Trying Something New

So, I have decided to try something new.

February 20, 2013

I am taking another step in my journey through life, trying to live my life fully inhabited.  It seems to come so natural, the tendency to live unconsciously.  I need a jolt every now and then to bring back the awe and wonder that LIFE is, and dive deep into it.

So I have taken the next deep plunge into getting my body in shape for where my soul and spirit want to go.  Its a team ride, this ride through life.  All parts of me have to be willing to take the ride.  My body is holding me back.  It has been for a long time.  Let’s just say I’ve had a bad decade.

The good news is that its never too late to get on the ride.  And the body has willing traveling companions:  the soul and the spirit and the mind.

So hop on board the  fitness train.  Take this journey with me.  We’ll have some laughs, we’ll have some insights, we’ll shed some tears and hopefully lots of pounds of unwanted body fat.

I joined a fitness center.

I know, I’ve allowed myself to be talked into the deluxe package.  I’ve allowed myself to be talked into sessions with a personal trainer.  I know I’m probably being taken for a ride.

Cynicism is what I do best.  Along with beating myself up with guilt.

On the other hand, this could possibly be the smartest thing I’ve done for myself in a very long time.  I hope I survive the guilt of spending money on myself for what seems to be a gamble.
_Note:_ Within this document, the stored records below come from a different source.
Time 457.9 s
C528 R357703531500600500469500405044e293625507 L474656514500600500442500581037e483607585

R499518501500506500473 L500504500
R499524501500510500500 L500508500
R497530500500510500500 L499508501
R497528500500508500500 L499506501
I need to see it as an investment in my health and well being.  I need to stop listening to the other messages in my head.  The little gnomes that hobble around on knarled feet and cackle that this is just something else I will fail at.

I hope to honestly record my ups and downs along this journey to a better, more fully inhabited life.  You may be inspired.  You may laugh.

I may be on just a lonely quest, just one desperate woman trying to find some hope and success in an area where failure and disappointment have been my only nurishment thus far.

Today I had a fitness assessment.

I met with my new “friend” : the personal trainer and nutrition consultant.  He’s a cute young thing.  He shall remain anonymous.  He seems every excited to help me transform.  He thinks I should track calories and eat more protein.  Sounds reasonable.  He also said I should switch to fat-free cheese.  I told him that’s like drinking non-alcholic beer:  WHAT’s the point!!???  Geez, I’m from Wisconsin.  We eat REAL CHEESE here!

I’ll try.  I’m not as excited as he is.  He obviously doesn’t have the decade of baggage of failure and the numerous decades of fighting extra poundage that I do.  It’s really and literally weighing me down.

I am, however, the kind of person that with even a shred of encouragement, can bounce up to optimistic quickly.

I’m hoping for a high protein kind of day!